Otra para Antonio; por Alfonso Ussía
Queridísimo Antonio: ahora que estás a punto de viajar a otras dimensiones voy a reconocerte lo que siempre te he discutido para mantener vivas nuestras escasas disidencias. Que Fred Astaire bailaba bien.
Pero tú también, desde tu silencio, no te rebajarías si me admitieras que era más cursi que un cisne con el cuello erguido nadando entre nenúfares. ¡Cómo te gustaba hablar de las cursilerías! Te regalé –lo hice porque ya lo tenía–, un ejemplar de «La Filocalia» del que es autor nuestro admirado don Francisco Silvela, aquel genio de la buena Literatura y Oratoria que desperdició España en la Política en tiempos de la Restauración. Silvela y su amigo Santiago Liniers fundaron el «Club de los Filócalos», los amigos de la belleza, y redactaron un reglamento de admisión de socios que ha superado el paso de los tiempos. «Será motivo de expulsión inmediata todo aquel que haya bailado la polka «El Ferrocarril» sin arrepentirse de ello ante los miembros de este Comité de Admisión». Y los álbumes de firmas, las hojas secas entre las páginas de un libro, el mechón de cabello del amor primero, la fotografía del militar con fondo iluminado de campo de batalla, y veranear en Cestona. De haber designado, de mutuo acuerdo, a don Francisco Silvela como árbitro de nuestro litigio, estoy seguro de que habría emitido un veredicto equilibrado. «Mingote tiene razón en lo que respecta a la excelencia en la interpretación del baile de Fred Astaire, pero Ussía no yerra al calificarlo de cursi redomado». No obstante, hoy me sorprendes débil y profundamente triste, y creo que lo más conveniente para ti y para mí es darte la razón y zanjar definitivamente nuestras viejas diferencias, entre las que hay que destacar también a la poesía de Rubén Darío, si bien, en los últimos años alcanzamos casi un acuerdo.
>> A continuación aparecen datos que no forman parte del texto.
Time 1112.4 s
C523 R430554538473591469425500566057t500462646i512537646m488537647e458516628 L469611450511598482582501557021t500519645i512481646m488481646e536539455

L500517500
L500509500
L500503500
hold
Que de castigarse con pena de reclusión la cursilería poética, el magnífico poeta nicaragüense tendría que haber permanecido en sombrío calabozo durante una buena temporada por su «Sonatina», su «Marcha Triunfal» y su «Margarita» cuando el rapsoda escribe «un quiosco de malaquita/ un gran manto de tisú/ y una gentil princesita, tan bonita, Margarita,/ tan bonita como tú». Un cabrón con pintas.
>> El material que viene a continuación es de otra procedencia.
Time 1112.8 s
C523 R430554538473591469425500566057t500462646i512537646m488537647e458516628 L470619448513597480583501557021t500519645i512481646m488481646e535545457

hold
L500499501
Discrepábamos también en gastronomía. Tú eras más de pollos de granja que de volátiles abatidas. Cuando pedía una perdiz, en escabeche o a la toledana, me afeabas mi «obsesión por engullir atletas». Pero lo que realmente estuvo a un paso de quebrar nuestra infinita amistad fue lo del baile de Fred Astaire, sobre todo cuando se ponía a danzar sin motivo alguno sobre los sillones y mesas que se encontraba a su paso en compañía de Ginger Rogers, otra delincuente. Pero no, Antonio mío, que hoy estoy dispuesto a olvidar tus agravios, como aquél del que me hiciste víctima un día, en público, acusándome de bailar el pasodoble con ritmo de vals, cuando sabes perfectamente que en mi juventud fui alumno aventajado de pasodobles en la «Academia Miki», sita en la calle de Fuencarral. Y todo, porque comenté en aquella nutrida reunión que no entendía cómo una persona de tu importancia, sensibilidad y altura intelectual, podía contemplar sin reír a pierna suelta una escena de Fred Astaire vestido con un frac y dando taconcitos contra el suelo. ¿No ves, Antonio? En momentos como el que pasamos, contigo a un paso de irte y yo de perder a mi mejor amigo, lo de Fred Astaire nos sigue separando. Pero no estoy dispuesto a que sea así. Y lo voy a remediar definitivamente y por escrito. Querídisimo Antonio. Tienes mi permiso para decir, allá donde vayas, que será el mejor de los lugares entre los azules prodigiosos, que te he reconocido que Fred Astaire bailaba bastante bien. Mientras tanto, buen viaje, que la luz ilumine tu sonrisa, que el viento te empuje suavemente, que el camino sea llano y amparado por tus árboles, y que al fin, después de tanto tiempo, puedas abrazar a tus padres, que andan por ahí, esperándote.
Fred Astaire no bailaba mal. ¿De acuerdo?